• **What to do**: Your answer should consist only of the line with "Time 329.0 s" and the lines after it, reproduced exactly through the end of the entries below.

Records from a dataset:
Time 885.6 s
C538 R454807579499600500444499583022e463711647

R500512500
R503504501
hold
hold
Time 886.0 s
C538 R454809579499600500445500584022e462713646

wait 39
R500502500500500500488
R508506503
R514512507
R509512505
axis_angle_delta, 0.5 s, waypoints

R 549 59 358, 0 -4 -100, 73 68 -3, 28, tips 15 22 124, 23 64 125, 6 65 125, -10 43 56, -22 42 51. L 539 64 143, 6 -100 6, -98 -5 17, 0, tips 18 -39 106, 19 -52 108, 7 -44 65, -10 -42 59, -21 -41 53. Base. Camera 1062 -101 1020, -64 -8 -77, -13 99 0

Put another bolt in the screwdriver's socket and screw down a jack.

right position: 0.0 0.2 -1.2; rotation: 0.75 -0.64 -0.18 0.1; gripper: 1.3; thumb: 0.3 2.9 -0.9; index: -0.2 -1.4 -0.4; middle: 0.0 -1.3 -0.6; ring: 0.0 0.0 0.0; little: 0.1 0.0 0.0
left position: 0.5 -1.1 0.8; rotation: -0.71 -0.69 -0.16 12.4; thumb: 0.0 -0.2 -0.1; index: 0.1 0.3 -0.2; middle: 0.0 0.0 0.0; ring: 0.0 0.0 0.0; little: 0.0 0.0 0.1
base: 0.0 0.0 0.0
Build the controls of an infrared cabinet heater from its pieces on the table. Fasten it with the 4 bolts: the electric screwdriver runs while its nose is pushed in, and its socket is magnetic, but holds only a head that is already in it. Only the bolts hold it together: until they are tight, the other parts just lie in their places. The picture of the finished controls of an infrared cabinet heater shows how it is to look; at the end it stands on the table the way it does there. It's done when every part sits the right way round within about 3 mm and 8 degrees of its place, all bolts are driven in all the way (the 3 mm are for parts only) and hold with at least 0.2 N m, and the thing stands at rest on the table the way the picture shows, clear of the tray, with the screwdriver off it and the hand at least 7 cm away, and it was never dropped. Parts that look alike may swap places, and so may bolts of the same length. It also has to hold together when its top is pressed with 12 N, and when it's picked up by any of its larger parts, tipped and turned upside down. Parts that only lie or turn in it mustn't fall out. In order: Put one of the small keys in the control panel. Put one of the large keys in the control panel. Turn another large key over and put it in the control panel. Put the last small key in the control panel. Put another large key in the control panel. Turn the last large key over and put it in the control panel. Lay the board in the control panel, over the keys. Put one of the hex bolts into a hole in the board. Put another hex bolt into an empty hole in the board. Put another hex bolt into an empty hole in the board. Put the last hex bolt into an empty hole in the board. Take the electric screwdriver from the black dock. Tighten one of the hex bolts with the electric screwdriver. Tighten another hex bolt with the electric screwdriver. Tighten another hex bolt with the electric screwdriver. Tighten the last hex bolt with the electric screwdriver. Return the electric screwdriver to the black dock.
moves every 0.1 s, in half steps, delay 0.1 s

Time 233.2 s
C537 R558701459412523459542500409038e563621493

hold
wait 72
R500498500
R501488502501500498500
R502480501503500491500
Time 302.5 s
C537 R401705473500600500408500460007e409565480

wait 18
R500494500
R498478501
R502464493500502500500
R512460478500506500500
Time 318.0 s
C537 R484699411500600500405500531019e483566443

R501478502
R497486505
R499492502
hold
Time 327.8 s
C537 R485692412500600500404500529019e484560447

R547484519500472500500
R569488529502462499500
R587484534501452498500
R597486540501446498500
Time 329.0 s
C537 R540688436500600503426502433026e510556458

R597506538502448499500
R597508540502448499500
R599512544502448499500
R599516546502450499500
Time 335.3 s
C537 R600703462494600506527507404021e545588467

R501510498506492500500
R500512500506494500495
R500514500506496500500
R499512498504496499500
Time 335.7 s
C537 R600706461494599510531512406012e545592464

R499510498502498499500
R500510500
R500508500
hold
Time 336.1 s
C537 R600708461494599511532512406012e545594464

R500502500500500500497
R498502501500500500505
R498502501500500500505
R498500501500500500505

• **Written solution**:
Time 329.0 s
C537 R540688436500600503426502433026e510556458

R597506538502448499500
R597508540502448499500
R599512544502448499500
R599516546502450499500
Time 335.3 s
C537 R600703462494600506527507404021e545588467

R501510498506492500500
R500512500506494500495
R500514500506496500500
R499512498504496499500
Time 335.7 s
C537 R600706461494599510531512406012e545592464

R499510498502498499500
R500510500
R500508500
hold
Time 336.1 s
C537 R600708461494599511532512406012e545594464

R500502500500500500497
R498502501500500500505
R498502501500500500505
R498500501500500500505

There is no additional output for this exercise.